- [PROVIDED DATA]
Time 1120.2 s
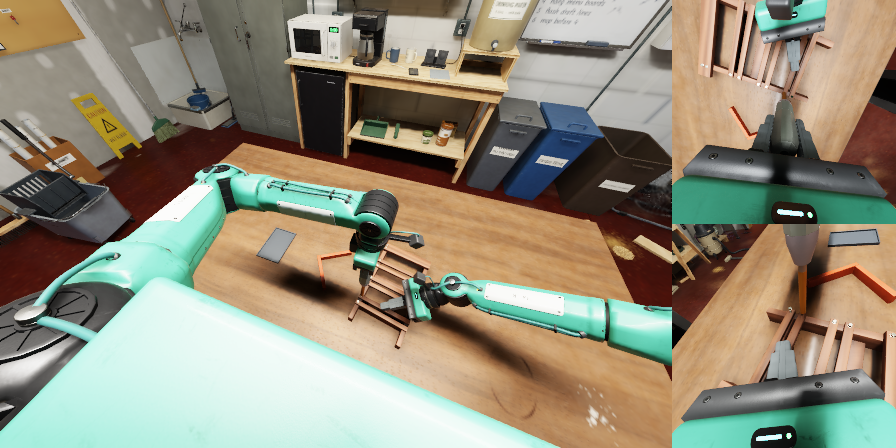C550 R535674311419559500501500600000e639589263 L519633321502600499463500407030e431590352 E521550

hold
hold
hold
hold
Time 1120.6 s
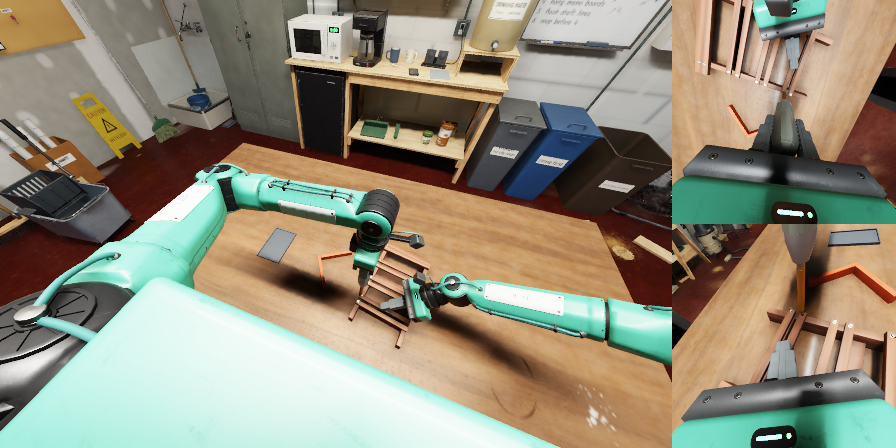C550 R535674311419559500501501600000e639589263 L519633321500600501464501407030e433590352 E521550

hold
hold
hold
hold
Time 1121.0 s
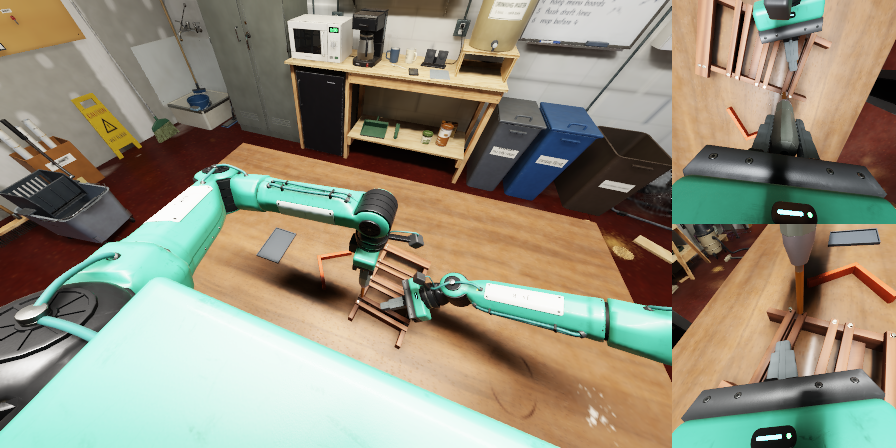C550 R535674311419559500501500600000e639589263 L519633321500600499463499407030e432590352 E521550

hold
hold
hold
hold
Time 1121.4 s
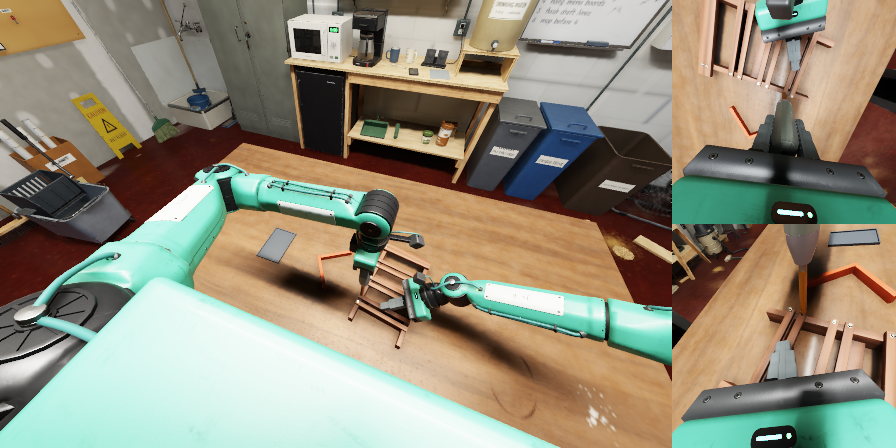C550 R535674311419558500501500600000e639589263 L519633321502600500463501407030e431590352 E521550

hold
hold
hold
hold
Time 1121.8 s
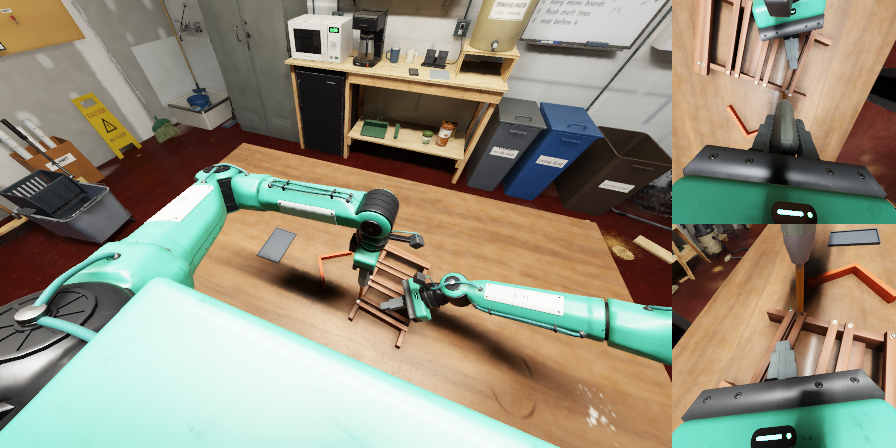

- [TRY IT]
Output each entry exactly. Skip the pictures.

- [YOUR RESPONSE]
Time 1120.2 s
C550 R535674311419559500501500600000e639589263 L519633321502600499463500407030e431590352 E521550

hold
hold
hold
hold
Time 1120.6 s
C550 R535674311419559500501501600000e639589263 L519633321500600501464501407030e433590352 E521550

hold
hold
hold
hold
Time 1121.0 s
C550 R535674311419559500501500600000e639589263 L519633321500600499463499407030e432590352 E521550

hold
hold
hold
hold
Time 1121.4 s
C550 R535674311419558500501500600000e639589263 L519633321502600500463501407030e431590352 E521550

hold
hold
hold
hold
Time 1121.8 s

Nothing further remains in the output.